NEW YORK (GenomeWeb) – PredictImmune and the Crohn's & Colitis Foundation announced today that they will jointly conduct a study to provide additional validation and efficacy data for the company's prognostic test for irritable bowel syndrome.

The study, which will involve approximately 100 patients from four centers in the US, will start later this year and will run for two and a half years. The test is the first validated, biomarker-based prognostic test for IBD that predicts long-term disease outcome in both Crohn's disease and ulcerative colitis, PredictImmune said. It is designed to measure genetic markers in whole-blood samples in order to predict which Crohn's disease patients are likely to experience a severe, relapsing form of the disease, and enables clinicians to group patients based on their risk profile and select the most appropriate treatment for patients' predicted disease course.

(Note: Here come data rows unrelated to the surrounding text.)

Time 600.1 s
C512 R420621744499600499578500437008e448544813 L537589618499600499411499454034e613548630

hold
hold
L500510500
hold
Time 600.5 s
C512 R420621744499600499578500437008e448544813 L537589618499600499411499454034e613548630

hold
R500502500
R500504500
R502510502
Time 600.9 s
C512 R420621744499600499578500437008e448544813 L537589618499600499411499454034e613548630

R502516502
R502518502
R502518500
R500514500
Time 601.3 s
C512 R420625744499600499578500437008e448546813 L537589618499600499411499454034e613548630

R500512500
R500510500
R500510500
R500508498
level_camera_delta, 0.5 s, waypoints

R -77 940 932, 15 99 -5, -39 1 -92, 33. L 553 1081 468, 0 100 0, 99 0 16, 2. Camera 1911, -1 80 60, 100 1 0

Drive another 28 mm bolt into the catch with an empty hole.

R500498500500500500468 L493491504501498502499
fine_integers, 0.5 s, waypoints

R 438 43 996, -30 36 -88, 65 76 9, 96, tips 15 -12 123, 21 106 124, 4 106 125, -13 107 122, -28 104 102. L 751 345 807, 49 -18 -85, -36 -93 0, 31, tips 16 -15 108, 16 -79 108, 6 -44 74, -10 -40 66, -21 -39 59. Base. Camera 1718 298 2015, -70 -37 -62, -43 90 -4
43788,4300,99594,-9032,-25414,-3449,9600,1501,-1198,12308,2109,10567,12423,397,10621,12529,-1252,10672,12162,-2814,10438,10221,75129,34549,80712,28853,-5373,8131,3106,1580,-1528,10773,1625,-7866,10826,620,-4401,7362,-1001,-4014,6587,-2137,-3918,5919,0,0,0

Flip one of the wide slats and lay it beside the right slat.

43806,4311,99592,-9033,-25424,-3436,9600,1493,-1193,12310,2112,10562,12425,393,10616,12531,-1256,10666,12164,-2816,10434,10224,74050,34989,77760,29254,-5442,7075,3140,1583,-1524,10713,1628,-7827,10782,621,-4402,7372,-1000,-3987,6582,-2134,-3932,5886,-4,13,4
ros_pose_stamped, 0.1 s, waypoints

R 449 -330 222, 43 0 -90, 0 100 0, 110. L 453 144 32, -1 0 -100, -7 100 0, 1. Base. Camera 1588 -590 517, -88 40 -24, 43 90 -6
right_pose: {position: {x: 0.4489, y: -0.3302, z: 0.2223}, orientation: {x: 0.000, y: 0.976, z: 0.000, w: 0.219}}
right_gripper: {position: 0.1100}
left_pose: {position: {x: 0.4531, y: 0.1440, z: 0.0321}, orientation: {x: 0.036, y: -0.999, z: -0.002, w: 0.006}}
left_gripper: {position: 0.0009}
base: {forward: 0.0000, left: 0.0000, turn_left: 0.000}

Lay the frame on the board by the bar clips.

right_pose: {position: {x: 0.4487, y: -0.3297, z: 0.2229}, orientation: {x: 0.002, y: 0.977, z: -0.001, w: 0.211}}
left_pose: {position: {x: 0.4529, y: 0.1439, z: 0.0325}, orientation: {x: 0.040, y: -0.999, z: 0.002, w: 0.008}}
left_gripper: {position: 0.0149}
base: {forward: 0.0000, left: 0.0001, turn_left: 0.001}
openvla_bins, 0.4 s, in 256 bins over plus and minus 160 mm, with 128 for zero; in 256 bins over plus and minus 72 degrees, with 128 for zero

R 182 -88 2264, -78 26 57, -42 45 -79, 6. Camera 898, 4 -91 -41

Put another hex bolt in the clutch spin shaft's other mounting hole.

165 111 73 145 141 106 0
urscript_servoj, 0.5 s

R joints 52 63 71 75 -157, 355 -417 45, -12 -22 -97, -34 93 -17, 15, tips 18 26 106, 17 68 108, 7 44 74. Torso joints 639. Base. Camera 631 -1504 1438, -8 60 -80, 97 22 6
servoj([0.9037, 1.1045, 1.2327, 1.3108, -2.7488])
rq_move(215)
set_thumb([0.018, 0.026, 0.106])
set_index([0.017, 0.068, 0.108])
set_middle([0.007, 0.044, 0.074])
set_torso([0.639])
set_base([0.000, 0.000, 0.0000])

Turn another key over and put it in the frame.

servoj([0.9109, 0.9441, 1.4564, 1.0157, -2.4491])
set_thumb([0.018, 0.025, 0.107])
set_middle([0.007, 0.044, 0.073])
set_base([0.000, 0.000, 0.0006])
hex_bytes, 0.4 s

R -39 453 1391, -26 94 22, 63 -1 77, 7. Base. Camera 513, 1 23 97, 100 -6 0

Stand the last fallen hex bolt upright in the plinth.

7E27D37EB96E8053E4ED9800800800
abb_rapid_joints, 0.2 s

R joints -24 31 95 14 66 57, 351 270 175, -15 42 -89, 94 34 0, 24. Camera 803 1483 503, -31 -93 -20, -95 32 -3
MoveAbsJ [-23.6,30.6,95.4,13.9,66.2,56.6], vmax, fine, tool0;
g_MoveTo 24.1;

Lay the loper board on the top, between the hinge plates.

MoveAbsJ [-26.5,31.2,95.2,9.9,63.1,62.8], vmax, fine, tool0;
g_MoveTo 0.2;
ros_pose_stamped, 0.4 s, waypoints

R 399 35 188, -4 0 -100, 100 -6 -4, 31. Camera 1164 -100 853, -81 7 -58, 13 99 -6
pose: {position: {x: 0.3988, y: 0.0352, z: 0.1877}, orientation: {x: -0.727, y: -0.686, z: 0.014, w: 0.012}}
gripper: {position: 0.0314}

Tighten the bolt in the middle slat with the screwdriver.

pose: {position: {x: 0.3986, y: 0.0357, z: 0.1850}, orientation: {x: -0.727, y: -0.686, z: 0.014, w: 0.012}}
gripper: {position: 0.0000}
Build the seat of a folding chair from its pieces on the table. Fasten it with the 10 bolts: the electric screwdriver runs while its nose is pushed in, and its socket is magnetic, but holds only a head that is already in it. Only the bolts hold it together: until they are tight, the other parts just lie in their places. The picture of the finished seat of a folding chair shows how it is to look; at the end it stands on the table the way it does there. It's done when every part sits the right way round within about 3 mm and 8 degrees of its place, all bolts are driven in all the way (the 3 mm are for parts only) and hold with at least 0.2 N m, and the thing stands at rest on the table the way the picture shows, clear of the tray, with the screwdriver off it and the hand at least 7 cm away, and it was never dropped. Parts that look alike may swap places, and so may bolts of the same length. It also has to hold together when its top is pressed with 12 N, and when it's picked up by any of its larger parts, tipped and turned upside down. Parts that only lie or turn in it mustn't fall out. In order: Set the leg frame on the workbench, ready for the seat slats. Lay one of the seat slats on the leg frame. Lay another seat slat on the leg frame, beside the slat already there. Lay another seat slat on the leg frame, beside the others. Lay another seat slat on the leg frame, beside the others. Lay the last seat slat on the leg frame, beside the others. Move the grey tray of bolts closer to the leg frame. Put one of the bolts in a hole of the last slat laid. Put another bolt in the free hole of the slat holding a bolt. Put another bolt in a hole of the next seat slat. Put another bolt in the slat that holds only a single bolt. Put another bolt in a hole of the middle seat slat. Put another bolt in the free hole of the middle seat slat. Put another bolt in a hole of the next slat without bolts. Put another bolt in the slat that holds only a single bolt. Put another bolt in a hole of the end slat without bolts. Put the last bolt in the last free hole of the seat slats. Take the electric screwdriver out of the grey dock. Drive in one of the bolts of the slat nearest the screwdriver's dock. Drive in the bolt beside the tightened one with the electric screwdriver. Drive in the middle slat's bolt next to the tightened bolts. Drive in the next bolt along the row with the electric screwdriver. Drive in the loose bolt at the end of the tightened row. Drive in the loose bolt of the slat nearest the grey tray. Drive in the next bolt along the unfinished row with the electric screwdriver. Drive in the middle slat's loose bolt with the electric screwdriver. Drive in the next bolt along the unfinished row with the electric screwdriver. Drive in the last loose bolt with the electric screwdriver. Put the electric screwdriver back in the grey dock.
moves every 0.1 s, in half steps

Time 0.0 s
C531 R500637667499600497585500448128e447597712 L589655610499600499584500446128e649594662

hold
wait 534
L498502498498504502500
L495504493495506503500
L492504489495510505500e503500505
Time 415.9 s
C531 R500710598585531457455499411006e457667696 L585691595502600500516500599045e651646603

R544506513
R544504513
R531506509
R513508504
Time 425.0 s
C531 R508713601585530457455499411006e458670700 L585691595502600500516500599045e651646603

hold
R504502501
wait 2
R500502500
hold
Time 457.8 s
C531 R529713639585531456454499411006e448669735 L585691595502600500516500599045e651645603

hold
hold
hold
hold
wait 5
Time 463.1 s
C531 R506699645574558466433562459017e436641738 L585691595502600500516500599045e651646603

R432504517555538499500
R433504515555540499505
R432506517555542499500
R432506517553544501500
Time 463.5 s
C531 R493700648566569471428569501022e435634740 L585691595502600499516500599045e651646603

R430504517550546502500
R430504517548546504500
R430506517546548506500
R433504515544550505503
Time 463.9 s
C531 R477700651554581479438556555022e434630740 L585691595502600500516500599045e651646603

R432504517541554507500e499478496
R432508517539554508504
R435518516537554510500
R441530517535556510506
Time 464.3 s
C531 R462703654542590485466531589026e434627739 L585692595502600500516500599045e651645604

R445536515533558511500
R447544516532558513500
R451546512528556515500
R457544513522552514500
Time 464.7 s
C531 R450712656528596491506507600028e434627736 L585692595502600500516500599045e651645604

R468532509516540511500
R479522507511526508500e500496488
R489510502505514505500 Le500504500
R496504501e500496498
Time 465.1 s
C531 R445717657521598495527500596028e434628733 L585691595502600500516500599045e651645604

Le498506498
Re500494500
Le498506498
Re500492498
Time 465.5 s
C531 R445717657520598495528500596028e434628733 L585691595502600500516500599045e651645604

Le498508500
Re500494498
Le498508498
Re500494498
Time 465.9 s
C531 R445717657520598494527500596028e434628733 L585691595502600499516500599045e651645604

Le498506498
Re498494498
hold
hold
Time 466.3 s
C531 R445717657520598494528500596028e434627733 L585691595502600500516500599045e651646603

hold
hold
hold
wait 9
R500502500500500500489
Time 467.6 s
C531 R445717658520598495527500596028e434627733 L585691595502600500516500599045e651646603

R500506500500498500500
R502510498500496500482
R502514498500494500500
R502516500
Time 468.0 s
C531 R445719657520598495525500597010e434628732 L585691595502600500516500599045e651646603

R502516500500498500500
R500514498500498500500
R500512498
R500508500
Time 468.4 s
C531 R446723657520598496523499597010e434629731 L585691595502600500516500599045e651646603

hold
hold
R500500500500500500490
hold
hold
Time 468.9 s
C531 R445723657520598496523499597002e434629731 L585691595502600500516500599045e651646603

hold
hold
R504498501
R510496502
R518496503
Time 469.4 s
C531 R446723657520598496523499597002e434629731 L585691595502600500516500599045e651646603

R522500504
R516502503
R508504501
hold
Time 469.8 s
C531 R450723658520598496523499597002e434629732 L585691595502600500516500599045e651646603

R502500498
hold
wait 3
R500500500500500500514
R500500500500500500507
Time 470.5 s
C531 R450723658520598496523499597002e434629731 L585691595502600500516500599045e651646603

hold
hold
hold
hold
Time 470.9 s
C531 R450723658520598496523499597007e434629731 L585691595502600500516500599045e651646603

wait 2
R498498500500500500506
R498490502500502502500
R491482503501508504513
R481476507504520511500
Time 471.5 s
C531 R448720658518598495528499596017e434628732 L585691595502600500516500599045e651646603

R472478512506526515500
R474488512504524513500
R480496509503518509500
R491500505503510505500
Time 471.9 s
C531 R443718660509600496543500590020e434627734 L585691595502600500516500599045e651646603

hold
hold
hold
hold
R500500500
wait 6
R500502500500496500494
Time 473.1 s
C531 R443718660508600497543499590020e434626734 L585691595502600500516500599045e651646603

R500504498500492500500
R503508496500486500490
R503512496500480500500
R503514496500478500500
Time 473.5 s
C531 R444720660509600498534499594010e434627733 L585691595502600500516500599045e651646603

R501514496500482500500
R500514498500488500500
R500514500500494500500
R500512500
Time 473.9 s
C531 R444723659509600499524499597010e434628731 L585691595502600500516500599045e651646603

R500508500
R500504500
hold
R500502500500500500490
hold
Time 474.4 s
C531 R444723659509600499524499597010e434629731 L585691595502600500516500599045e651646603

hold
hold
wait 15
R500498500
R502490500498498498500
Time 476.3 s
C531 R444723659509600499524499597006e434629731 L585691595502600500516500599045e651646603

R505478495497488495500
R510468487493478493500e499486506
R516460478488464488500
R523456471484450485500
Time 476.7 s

"We are delighted to be working with the Crohn's & Colitis Foundation towards a common goal of improving disease outcomes and quality of life for patients with IBD in the US," PredictImmune CEO Paul Kinnon said in a statement. "Improving patient outcomes in immune-mediated diseases is at the heart of everything we do. Working in collaboration with the foundation's extensive network of clinicians, we now have the opportunity to demonstrate the efficacy of our product in a clinical setting whilst at the same time having a direct, positive impact on the quality of outcomes for US patients."

Additional terms of the collaboration were not disclosed.

In April, PredictImmune announced that it had received £4.3 million ($5.9 million) from the Wellcome Trust to clinically evaluate its biomarker test for Crohn's disease. In 2011, the test's developers at the University of Cambridge published data showing that transcriptional signatures in CD8+ T cells could be used to differentiate patients with Crohn's disease and ulcerative colitis, as well as predict disease progression.

The company said it aims to obtain a CE-IVD mark by the end of this year so that it can sell its kit on the European clinical market, and it plans to commercialize the test in Europe in 2019. PredictImmune also said it would seek to make the test available to US customers through partnerships with one or more CLIA-compliant labs, and then would run clinical studies in order to eventually submit the test to US regulators for clearance.